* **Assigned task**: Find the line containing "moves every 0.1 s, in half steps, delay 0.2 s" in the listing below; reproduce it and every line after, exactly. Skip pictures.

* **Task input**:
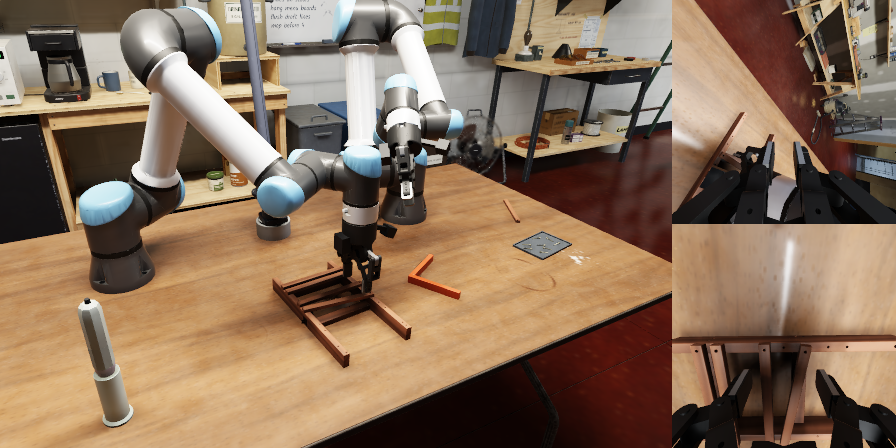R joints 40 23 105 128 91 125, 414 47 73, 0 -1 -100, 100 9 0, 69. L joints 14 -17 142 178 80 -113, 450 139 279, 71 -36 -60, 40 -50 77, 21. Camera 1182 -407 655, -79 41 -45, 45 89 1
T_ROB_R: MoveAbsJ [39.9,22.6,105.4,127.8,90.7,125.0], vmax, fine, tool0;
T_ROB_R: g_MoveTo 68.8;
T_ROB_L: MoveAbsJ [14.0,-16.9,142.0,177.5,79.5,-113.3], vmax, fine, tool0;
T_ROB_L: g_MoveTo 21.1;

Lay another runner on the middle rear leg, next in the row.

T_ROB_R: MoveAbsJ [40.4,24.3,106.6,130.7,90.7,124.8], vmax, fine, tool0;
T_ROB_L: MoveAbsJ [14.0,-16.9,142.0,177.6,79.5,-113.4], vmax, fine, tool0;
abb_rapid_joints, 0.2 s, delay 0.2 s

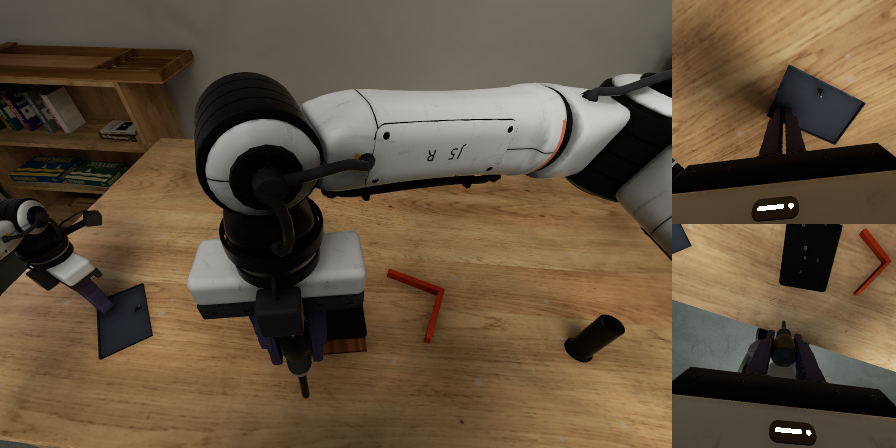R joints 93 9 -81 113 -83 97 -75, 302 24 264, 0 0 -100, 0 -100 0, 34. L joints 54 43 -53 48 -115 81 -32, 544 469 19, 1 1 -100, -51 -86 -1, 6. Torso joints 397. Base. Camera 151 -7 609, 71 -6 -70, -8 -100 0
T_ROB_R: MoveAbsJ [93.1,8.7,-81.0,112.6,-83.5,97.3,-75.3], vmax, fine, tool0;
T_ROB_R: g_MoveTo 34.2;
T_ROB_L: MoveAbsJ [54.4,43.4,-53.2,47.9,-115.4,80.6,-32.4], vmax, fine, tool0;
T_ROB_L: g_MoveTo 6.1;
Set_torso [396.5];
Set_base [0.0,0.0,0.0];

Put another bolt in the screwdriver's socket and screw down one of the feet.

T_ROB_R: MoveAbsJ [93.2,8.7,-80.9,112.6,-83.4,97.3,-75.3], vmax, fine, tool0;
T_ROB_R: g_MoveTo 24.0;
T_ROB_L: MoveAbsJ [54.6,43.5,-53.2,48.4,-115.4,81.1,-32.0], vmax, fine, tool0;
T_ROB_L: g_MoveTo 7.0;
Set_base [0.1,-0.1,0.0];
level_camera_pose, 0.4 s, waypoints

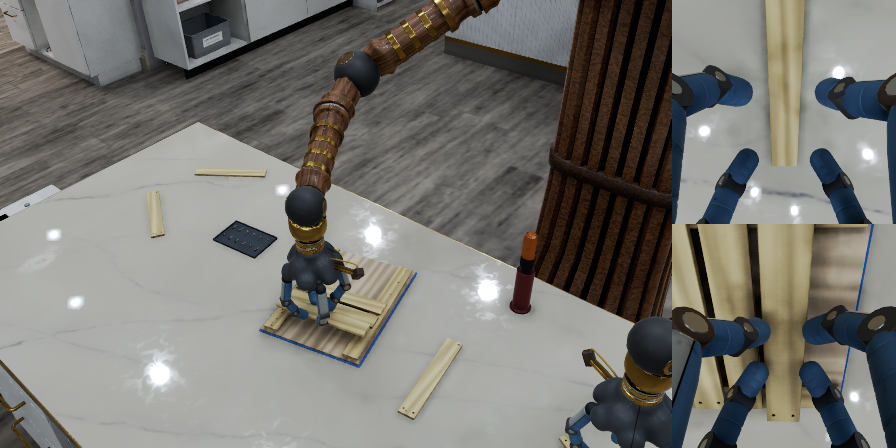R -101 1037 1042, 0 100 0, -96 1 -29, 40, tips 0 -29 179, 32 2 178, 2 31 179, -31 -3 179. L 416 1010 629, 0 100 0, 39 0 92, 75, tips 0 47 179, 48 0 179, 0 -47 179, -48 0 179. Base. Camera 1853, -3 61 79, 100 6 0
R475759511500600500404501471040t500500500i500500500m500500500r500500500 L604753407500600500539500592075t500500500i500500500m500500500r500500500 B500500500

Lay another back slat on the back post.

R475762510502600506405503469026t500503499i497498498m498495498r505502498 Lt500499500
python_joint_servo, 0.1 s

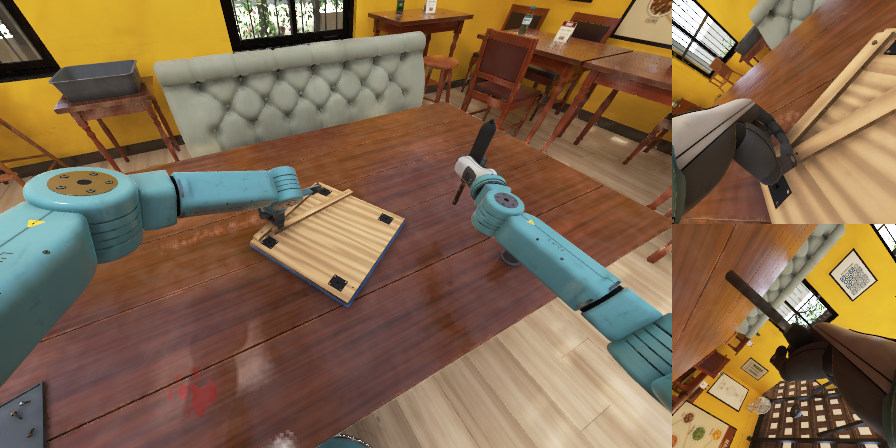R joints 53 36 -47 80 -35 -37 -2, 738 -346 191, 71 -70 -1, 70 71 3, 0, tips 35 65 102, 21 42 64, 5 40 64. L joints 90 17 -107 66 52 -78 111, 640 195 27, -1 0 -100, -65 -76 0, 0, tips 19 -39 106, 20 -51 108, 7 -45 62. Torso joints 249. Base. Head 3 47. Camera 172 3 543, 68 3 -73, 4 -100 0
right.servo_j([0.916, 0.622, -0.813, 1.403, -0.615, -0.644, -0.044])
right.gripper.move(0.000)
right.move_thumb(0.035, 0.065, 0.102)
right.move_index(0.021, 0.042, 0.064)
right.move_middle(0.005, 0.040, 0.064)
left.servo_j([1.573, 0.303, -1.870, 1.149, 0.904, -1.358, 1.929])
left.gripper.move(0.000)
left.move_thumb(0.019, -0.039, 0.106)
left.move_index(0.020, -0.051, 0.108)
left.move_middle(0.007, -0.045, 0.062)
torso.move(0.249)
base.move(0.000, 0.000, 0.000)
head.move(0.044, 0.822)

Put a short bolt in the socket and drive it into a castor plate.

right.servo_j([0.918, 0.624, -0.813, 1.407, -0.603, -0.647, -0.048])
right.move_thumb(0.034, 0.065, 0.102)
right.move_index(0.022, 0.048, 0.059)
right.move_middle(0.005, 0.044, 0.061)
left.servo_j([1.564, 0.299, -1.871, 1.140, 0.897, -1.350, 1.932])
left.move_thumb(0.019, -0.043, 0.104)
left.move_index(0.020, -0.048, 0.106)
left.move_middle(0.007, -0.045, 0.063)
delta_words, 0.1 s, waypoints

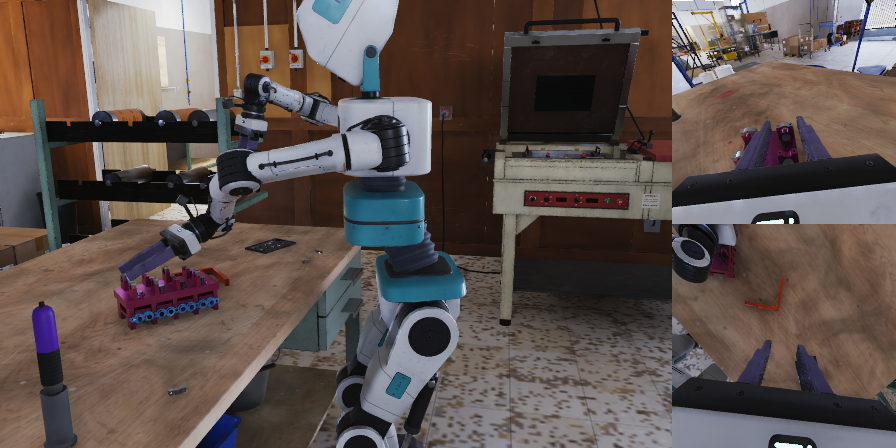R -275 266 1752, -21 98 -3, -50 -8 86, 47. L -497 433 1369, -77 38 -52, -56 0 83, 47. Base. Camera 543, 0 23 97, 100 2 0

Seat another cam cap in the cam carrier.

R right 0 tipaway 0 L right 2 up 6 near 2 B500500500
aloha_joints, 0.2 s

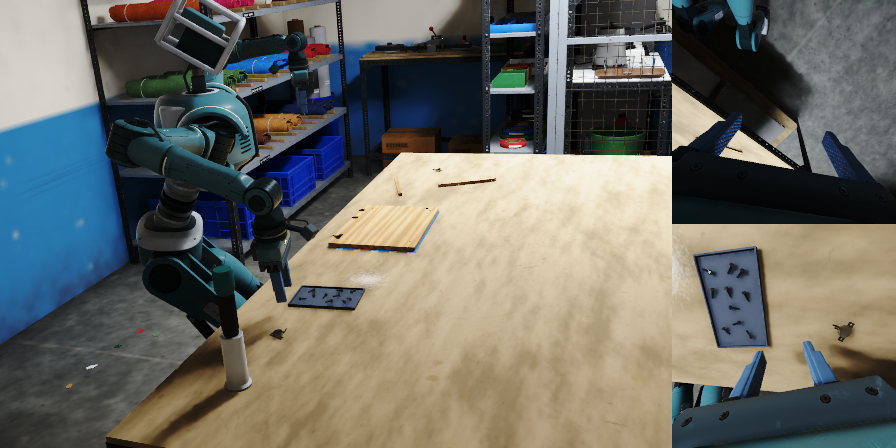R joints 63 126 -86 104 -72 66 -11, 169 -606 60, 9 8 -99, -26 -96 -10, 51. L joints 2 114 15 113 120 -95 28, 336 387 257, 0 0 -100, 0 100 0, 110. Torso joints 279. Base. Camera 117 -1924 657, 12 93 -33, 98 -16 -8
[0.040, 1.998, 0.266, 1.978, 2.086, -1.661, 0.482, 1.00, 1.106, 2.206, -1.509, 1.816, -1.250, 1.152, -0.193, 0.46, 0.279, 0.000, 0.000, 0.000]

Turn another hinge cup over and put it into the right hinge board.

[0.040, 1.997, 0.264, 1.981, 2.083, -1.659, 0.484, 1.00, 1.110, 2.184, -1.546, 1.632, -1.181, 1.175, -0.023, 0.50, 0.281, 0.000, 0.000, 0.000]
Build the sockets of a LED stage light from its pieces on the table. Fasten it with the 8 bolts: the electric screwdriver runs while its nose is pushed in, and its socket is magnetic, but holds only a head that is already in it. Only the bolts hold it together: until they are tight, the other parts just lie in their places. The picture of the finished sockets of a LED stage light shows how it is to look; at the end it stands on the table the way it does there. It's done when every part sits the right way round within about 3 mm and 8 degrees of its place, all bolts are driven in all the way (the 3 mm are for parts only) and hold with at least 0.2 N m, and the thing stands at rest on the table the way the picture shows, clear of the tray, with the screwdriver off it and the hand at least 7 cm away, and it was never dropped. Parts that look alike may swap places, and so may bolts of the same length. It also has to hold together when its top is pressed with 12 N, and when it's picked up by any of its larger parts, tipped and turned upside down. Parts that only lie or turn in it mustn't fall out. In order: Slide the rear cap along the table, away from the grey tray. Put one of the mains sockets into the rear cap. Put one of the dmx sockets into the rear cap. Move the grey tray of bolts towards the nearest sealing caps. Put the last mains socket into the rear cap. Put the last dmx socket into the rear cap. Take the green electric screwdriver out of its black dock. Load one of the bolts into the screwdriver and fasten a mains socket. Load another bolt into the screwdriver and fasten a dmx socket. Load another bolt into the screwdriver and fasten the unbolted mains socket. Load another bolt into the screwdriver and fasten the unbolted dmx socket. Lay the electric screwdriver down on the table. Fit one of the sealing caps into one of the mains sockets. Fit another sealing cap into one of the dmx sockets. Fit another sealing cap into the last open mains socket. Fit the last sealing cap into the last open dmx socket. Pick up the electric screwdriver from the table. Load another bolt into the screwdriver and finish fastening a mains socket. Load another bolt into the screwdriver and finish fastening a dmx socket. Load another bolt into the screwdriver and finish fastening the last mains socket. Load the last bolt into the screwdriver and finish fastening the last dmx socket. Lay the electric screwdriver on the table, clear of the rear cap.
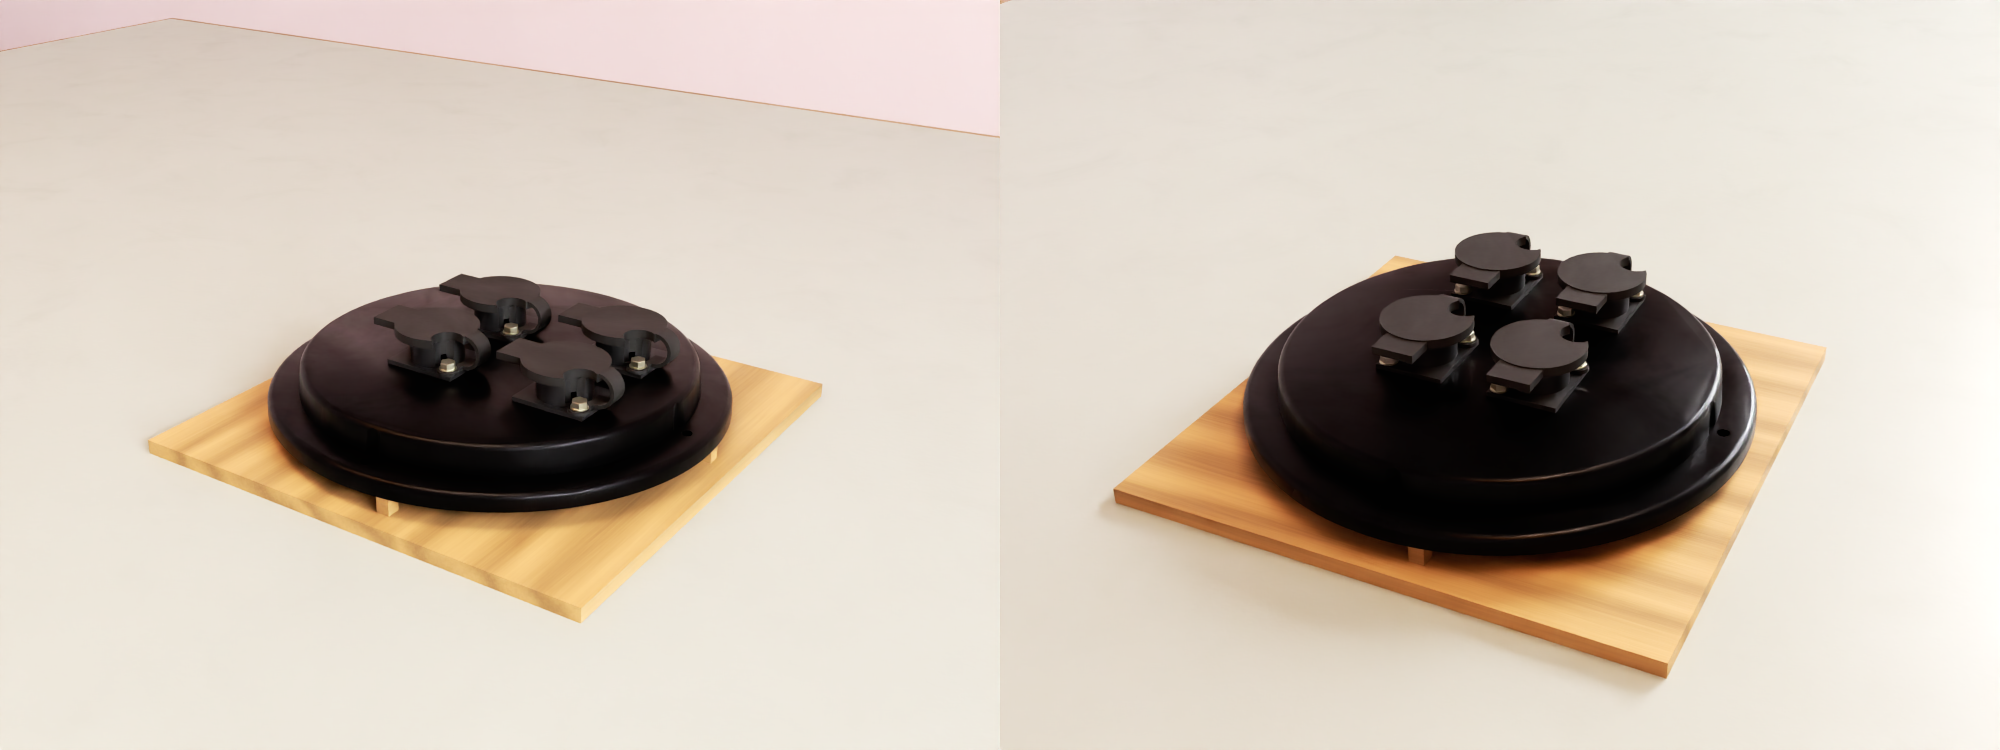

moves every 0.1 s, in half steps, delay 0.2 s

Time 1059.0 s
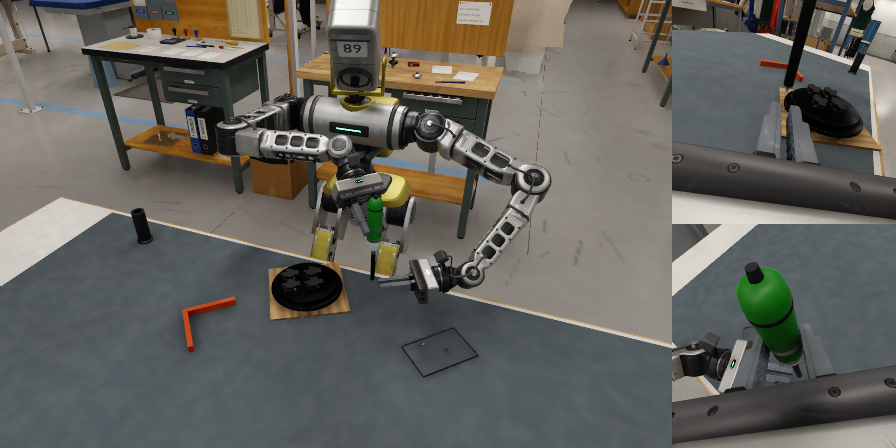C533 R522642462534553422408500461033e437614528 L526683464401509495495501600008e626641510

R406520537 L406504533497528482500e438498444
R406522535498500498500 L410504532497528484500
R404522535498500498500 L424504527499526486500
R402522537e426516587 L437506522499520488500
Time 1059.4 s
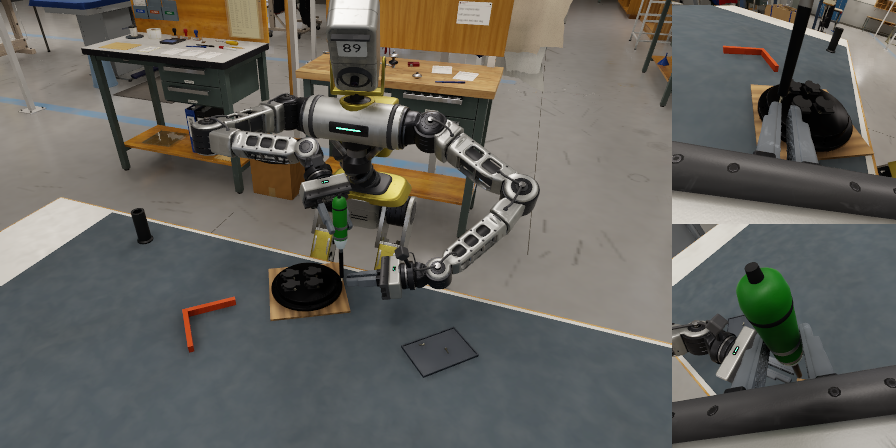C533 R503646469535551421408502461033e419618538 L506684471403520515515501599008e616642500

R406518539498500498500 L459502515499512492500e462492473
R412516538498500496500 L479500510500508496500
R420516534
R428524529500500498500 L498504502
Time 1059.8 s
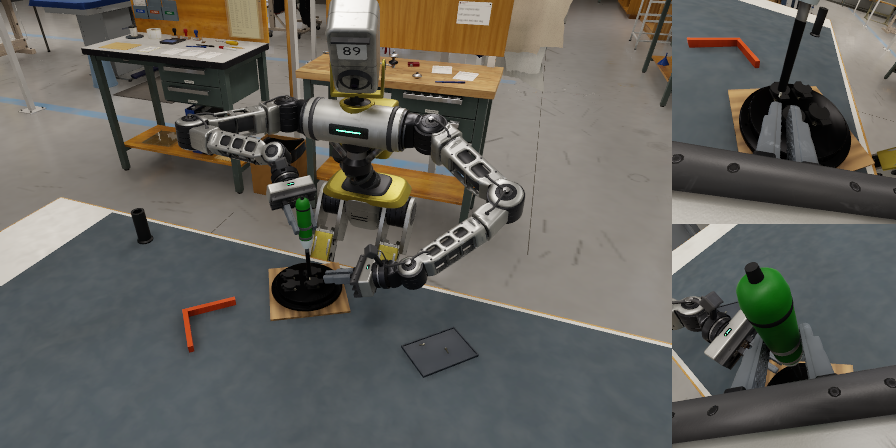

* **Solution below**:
moves every 0.1 s, in half steps, delay 0.2 s

Time 1059.0 s
C533 R522642462534553422408500461033e437614528 L526683464401509495495501600008e626641510

R406520537 L406504533497528482500e438498444
R406522535498500498500 L410504532497528484500
R404522535498500498500 L424504527499526486500
R402522537e426516587 L437506522499520488500
Time 1059.4 s
C533 R503646469535551421408502461033e419618538 L506684471403520515515501599008e616642500

R406518539498500498500 L459502515499512492500e462492473
R412516538498500496500 L479500510500508496500
R420516534
R428524529500500498500 L498504502
Time 1059.8 s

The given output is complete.